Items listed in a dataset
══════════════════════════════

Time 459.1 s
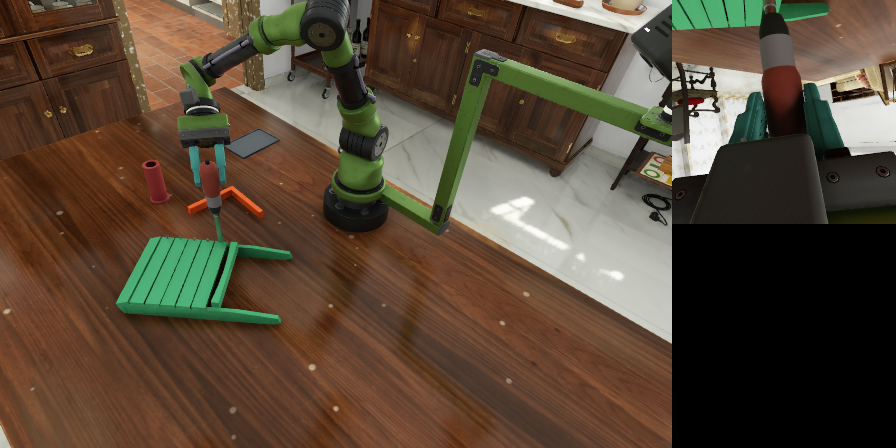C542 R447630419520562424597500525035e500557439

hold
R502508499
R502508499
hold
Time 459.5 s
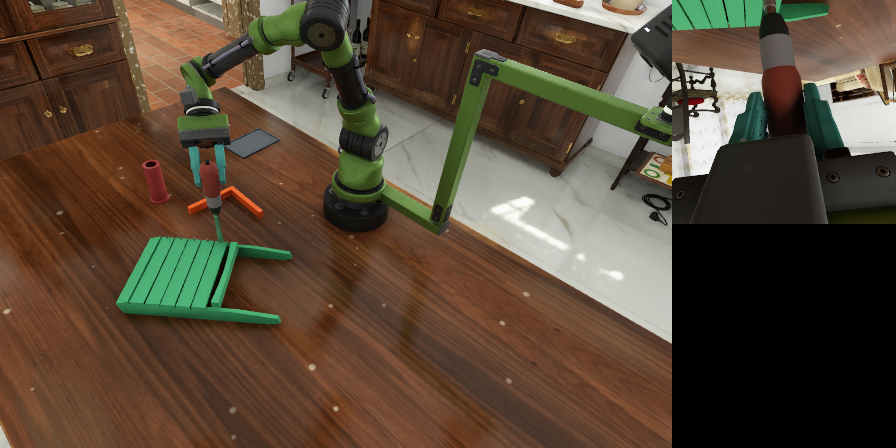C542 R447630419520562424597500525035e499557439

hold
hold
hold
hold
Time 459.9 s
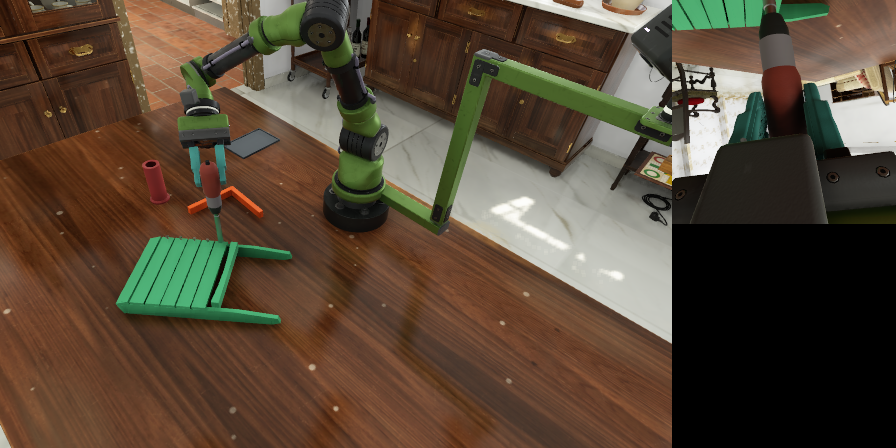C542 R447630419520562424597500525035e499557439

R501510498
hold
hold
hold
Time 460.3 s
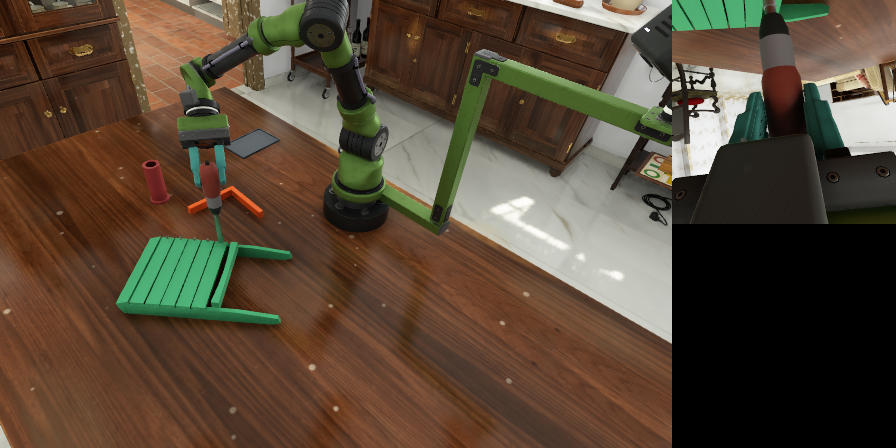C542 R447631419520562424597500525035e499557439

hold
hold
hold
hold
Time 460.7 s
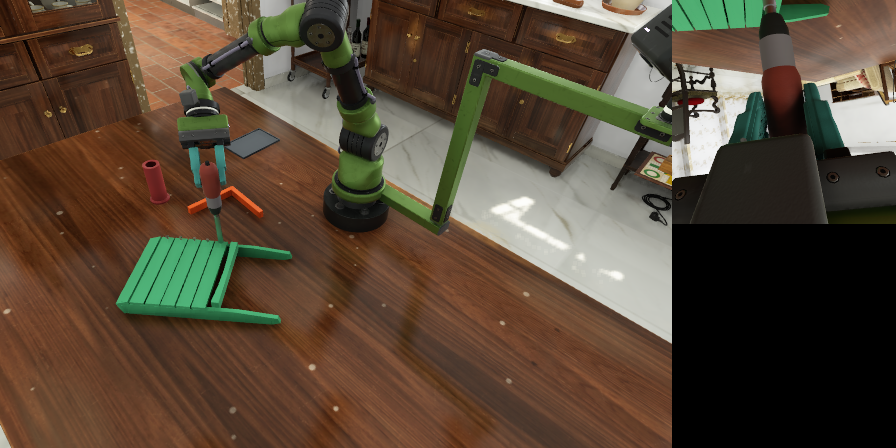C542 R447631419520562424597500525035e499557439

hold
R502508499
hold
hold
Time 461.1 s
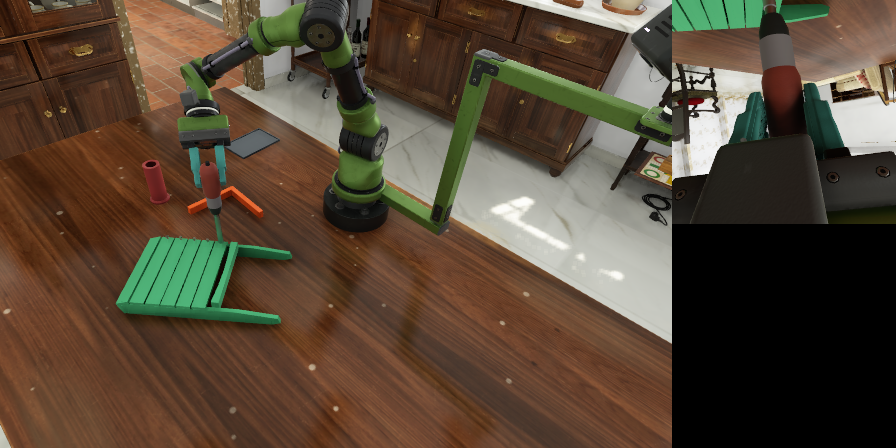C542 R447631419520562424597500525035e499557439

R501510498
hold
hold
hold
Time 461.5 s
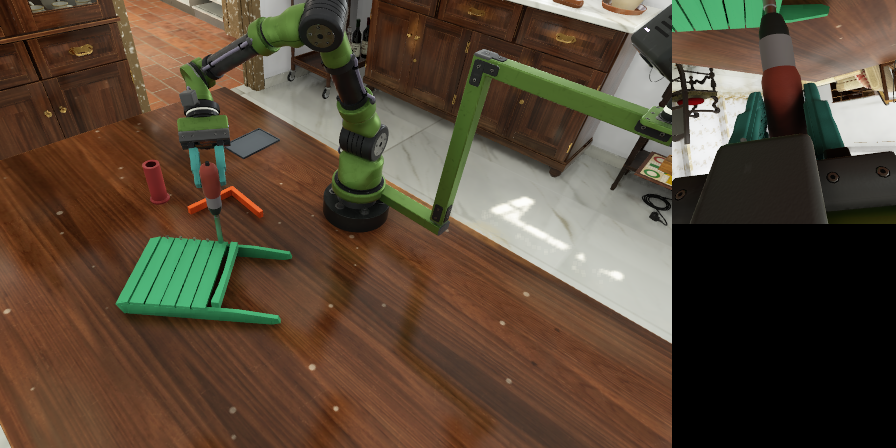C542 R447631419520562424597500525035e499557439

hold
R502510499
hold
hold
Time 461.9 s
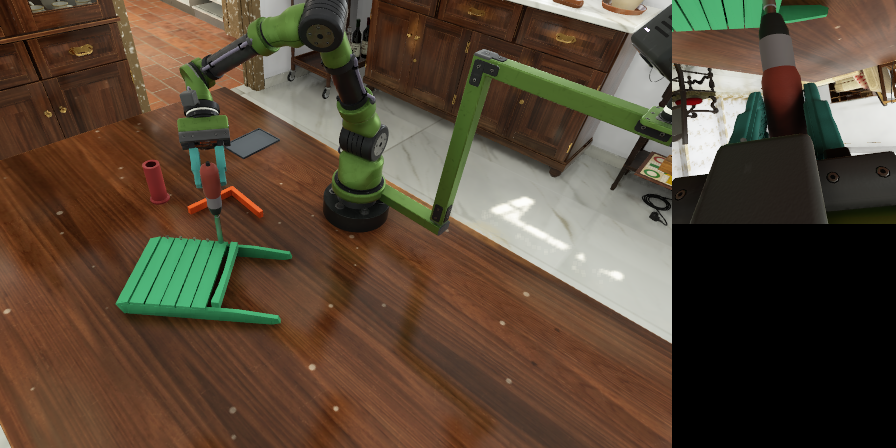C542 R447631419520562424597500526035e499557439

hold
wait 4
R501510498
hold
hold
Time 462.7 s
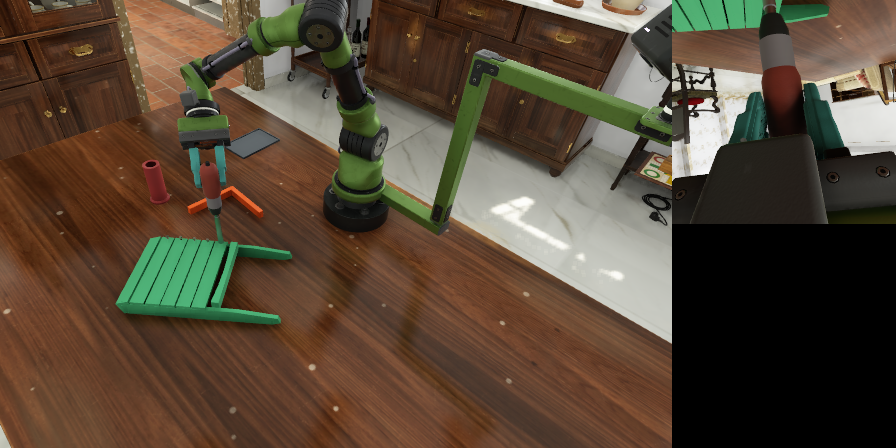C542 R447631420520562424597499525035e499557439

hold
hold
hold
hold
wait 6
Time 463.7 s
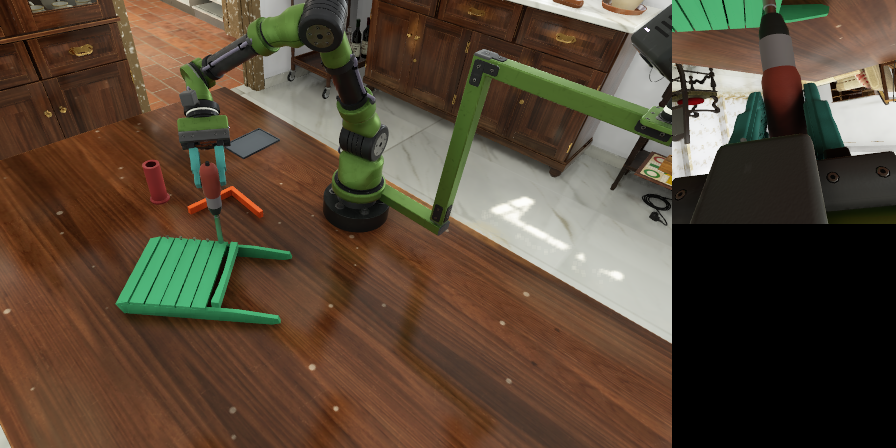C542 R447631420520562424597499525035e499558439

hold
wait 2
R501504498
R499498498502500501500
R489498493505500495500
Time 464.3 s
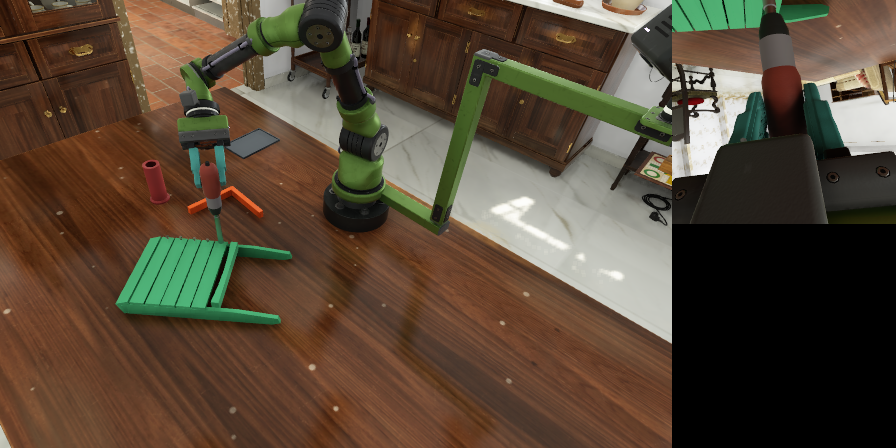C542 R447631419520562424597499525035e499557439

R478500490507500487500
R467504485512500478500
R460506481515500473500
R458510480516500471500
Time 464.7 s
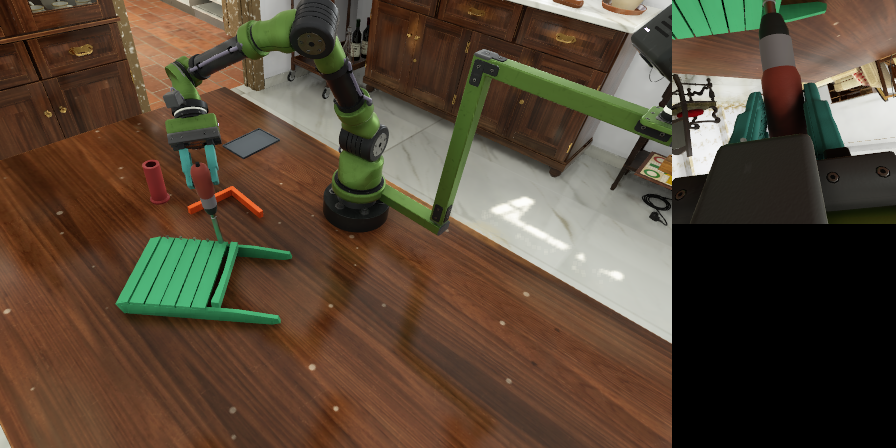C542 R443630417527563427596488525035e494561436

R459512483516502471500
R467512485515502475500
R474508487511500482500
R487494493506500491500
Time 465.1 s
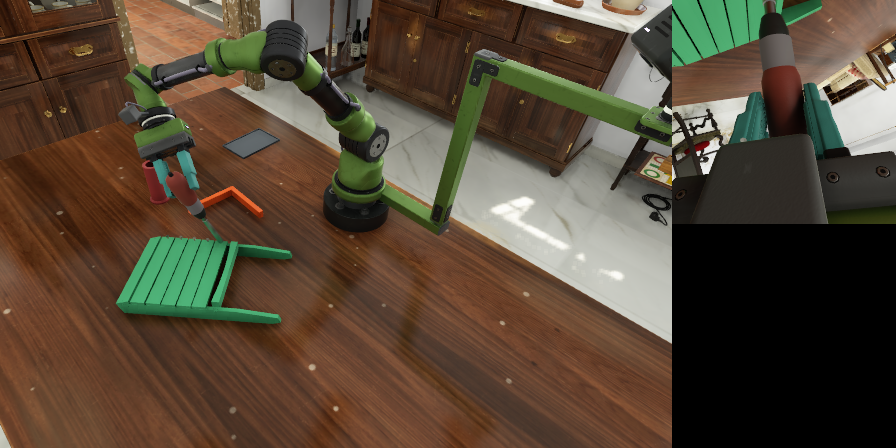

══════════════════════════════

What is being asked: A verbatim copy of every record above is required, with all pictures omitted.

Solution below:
Time 459.1 s
C542 R447630419520562424597500525035e500557439

hold
R502508499
R502508499
hold
Time 459.5 s
C542 R447630419520562424597500525035e499557439

hold
hold
hold
hold
Time 459.9 s
C542 R447630419520562424597500525035e499557439

R501510498
hold
hold
hold
Time 460.3 s
C542 R447631419520562424597500525035e499557439

hold
hold
hold
hold
Time 460.7 s
C542 R447631419520562424597500525035e499557439

hold
R502508499
hold
hold
Time 461.1 s
C542 R447631419520562424597500525035e499557439

R501510498
hold
hold
hold
Time 461.5 s
C542 R447631419520562424597500525035e499557439

hold
R502510499
hold
hold
Time 461.9 s
C542 R447631419520562424597500526035e499557439

hold
wait 4
R501510498
hold
hold
Time 462.7 s
C542 R447631420520562424597499525035e499557439

hold
hold
hold
hold
wait 6
Time 463.7 s
C542 R447631420520562424597499525035e499558439

hold
wait 2
R501504498
R499498498502500501500
R489498493505500495500
Time 464.3 s
C542 R447631419520562424597499525035e499557439

R478500490507500487500
R467504485512500478500
R460506481515500473500
R458510480516500471500
Time 464.7 s
C542 R443630417527563427596488525035e494561436

R459512483516502471500
R467512485515502475500
R474508487511500482500
R487494493506500491500
Time 465.1 s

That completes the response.